Basics of Money
Money is the one thing which drives the world by all possible means. It is expository to take note of the management of it for all the good reasons. To help with this, rules of thumb are just some loosely applied & tested guidelines, which we use to plan & allocate our funds better. When talking about personal finances, a general advice is to save but it never ends there.
With that being put on the table, few tested rules can prove to be useful for planning your financial life. While you might decide to refine these rules in application, they can be helpful for guiding your financial decision-making.
Here are some financial rules of thumb that will help you plan your budget up to an extent.
Plan the raises you get
The moment you’ve started earning a good salary, which supports a lifestyle you aspire to live, try allocating the surplus funds which are left with you. When you’ve been given a raise, move that to savings, rather than spending it. This can help in avoiding the problem of standard of living inflation, while saved up amount will grow significantly with your proper and regular contribution.
Do you know the 50/30/20 rule?
If you find it difficult to budget , try allocating 50% of your take-home pay to the necessities like food, shelter, utilities.
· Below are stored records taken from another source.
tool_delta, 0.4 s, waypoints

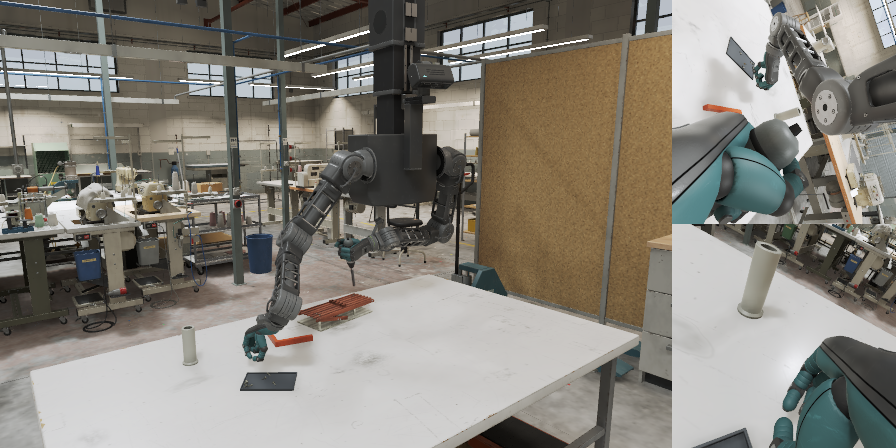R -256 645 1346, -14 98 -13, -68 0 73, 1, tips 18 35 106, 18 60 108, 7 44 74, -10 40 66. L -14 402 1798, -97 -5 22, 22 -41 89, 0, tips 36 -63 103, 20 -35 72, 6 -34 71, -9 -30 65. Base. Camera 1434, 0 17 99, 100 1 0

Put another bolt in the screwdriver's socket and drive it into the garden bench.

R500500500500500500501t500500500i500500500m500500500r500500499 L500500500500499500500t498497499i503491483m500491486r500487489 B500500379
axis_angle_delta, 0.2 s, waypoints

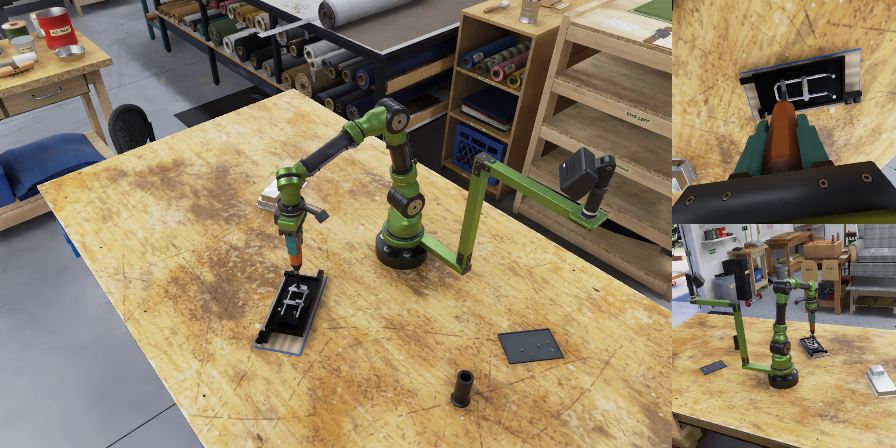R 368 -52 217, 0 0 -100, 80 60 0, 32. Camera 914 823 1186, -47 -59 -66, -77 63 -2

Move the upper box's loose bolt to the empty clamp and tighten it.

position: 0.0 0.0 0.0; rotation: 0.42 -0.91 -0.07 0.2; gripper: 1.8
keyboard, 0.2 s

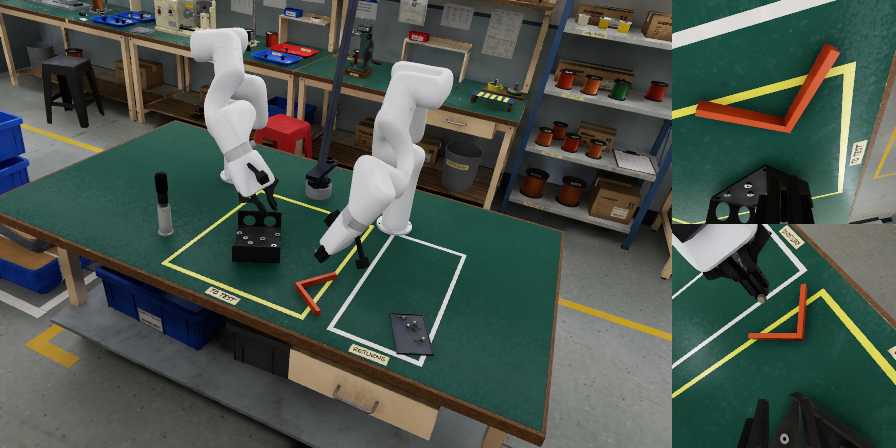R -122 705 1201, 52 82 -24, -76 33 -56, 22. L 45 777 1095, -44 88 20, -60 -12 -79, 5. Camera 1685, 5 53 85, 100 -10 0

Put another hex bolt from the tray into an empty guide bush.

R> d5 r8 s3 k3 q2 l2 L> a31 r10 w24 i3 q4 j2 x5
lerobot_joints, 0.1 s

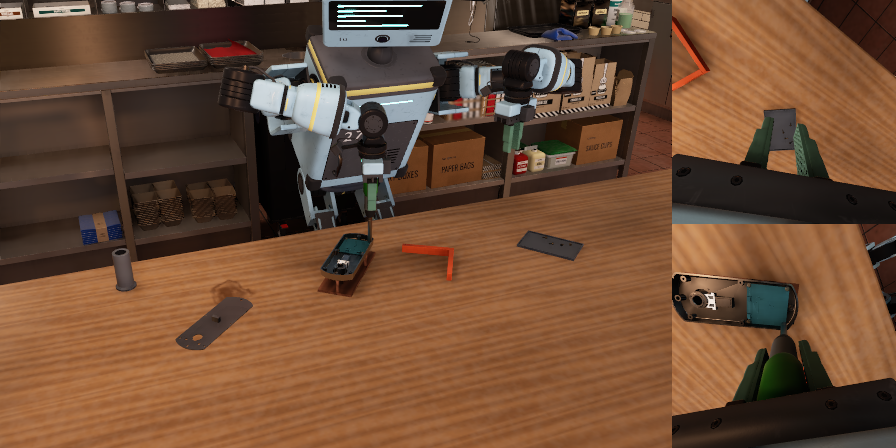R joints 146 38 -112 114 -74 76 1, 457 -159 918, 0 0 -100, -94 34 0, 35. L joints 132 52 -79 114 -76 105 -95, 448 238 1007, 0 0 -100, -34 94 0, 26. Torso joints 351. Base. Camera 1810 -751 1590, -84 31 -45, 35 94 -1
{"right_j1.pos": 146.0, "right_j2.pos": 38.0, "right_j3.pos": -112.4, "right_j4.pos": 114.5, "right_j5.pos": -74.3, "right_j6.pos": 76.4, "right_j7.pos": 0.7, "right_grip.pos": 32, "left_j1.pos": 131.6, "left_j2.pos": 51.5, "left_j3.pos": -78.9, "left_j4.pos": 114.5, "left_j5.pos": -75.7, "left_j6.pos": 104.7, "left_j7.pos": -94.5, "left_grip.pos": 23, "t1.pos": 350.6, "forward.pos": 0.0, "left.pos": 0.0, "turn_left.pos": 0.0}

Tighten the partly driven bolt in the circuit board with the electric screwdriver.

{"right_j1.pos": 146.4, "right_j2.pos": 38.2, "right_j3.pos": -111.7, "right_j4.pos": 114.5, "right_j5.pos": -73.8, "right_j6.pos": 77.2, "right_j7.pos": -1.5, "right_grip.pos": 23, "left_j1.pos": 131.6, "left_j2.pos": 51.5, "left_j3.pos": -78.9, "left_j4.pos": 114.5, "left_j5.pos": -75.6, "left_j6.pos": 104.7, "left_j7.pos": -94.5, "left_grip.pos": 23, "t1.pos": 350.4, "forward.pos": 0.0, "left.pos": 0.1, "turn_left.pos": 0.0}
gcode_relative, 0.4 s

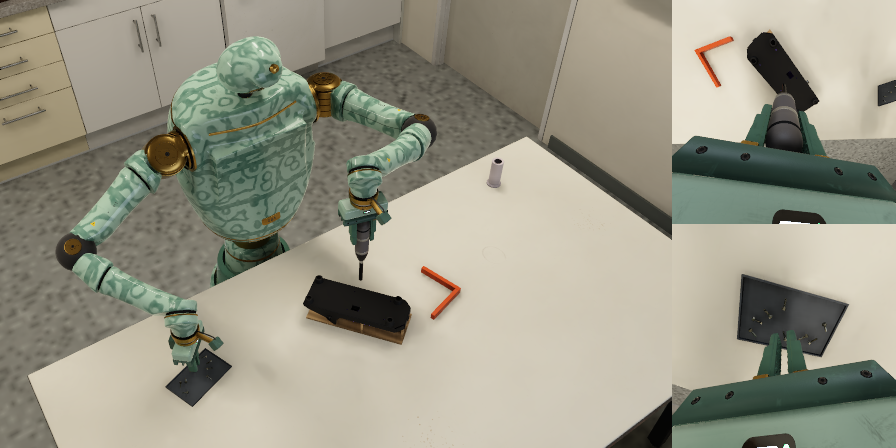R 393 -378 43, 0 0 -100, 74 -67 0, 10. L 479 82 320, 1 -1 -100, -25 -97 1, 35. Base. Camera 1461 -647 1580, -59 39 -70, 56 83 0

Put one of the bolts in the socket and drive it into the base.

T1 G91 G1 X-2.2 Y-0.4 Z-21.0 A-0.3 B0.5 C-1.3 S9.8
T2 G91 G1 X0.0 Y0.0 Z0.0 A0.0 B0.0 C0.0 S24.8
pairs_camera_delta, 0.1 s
Left 50% will be divided into two section of 30 and 20, to life style goals and to investment and savings respectively. This isn’t a perfect budget, but it can be a good place to begin.
Plan your Emergency Fund
There are alot of speculations on how to plan, but this one makes the most sense for the most people. Remember, these are expenses and not an income And if you’re in a dynamic field of work or the economy is in a not promising enough, consider saving 8 or even 12 months’ worth of expenses.
Save for retirement
The old rule of thumb was to save 10% of your gross income for retirement. That seems to be a little low these days, especially for younger workers who may not have a pension to fill in the gaps. Try to lift the barrel & aim a little higher than that, especially later, if you really wish to be ready for retirement.
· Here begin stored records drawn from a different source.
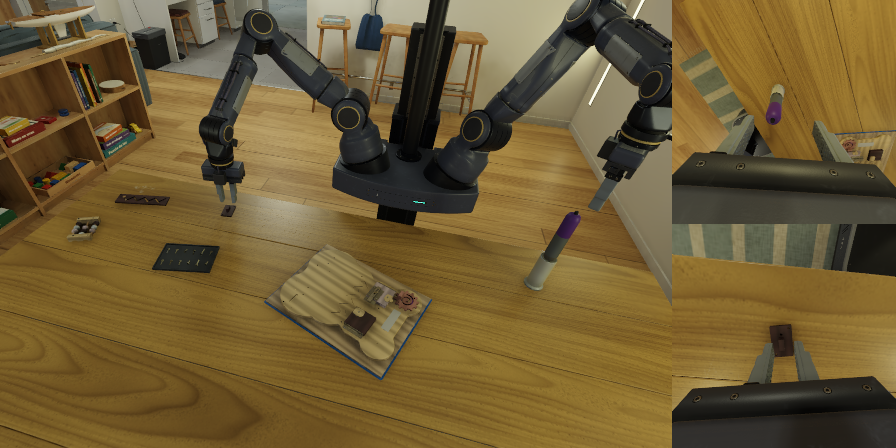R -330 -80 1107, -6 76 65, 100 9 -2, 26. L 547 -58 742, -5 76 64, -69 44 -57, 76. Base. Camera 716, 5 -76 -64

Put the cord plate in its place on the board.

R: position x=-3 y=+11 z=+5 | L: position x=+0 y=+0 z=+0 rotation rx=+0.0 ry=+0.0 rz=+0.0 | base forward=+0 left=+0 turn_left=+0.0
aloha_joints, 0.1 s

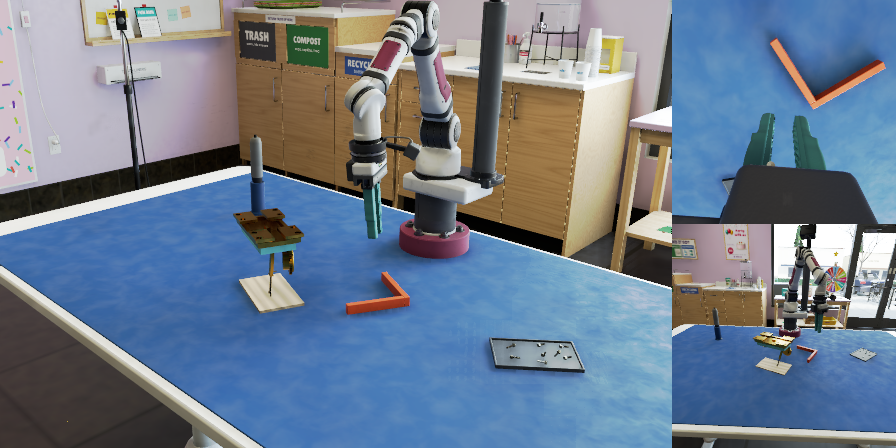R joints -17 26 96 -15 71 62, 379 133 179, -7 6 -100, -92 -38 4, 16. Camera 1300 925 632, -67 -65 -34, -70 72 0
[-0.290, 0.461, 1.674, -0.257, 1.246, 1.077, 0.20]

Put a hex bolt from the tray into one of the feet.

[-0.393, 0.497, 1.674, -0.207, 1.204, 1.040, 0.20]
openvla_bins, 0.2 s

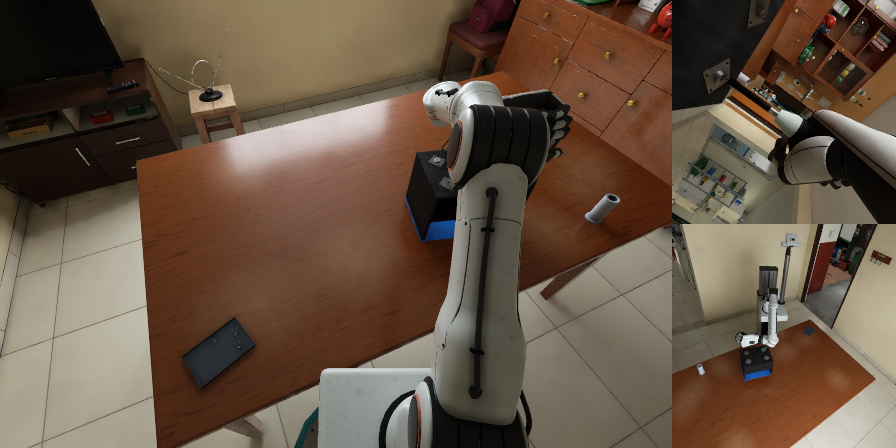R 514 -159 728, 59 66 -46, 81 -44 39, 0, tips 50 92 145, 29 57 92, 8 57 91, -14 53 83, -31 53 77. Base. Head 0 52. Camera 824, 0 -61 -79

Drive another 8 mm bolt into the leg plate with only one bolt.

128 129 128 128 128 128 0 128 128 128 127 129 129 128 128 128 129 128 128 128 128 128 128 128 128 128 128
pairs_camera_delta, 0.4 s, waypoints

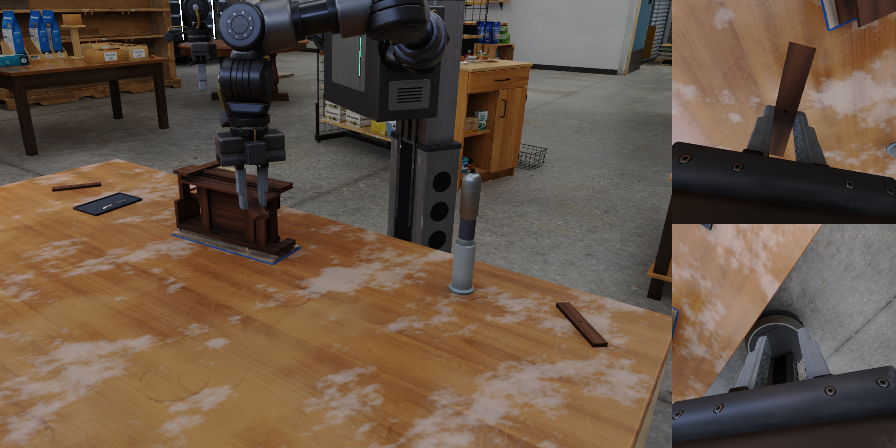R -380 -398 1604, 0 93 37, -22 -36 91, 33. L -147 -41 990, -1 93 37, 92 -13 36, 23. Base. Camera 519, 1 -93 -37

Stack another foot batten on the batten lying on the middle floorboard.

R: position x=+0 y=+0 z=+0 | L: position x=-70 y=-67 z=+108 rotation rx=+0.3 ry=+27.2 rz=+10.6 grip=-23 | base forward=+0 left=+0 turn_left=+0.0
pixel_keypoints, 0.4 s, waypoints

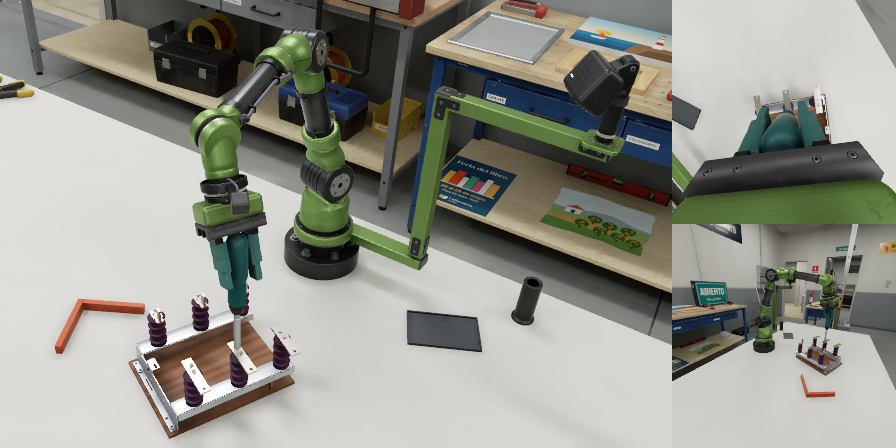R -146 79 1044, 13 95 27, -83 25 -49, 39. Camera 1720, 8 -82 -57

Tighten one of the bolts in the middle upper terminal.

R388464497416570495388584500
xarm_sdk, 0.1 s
Pay off your highest-interest debt first
You’ll find a lot of disagreement about debt repayment methods but this is the one that will prove to be a saviour for you & the most of your debt will get paid off most quickly. The only time you might deviate, if you’re trying to boost your CIBIL score quickly. In this case, first pay off any credit cards that are currently maxed out. Then, pay off debt from highest to lowest interest rate.
Rules of thumb are back- tested and are proven to be the most promising and lucrative options one can opt initially for a shoot start. Later on, the initial approach towards planning only gets better. To know more click here.
An important thing is to have a good start, to stay motivated and see the results of your plans. Try these all out for yourself and you will rest assured that you have quite a lot saved up to cover you and your family in adverse times.
Food 4 Thought
“A good financial plan is a road map that shows us exactly how the choices we make today will affect our future.
- Alexa Von Tobel ”
DID YOU KNOW
87% of adults say they are not confident about having money for a comfortable retirement.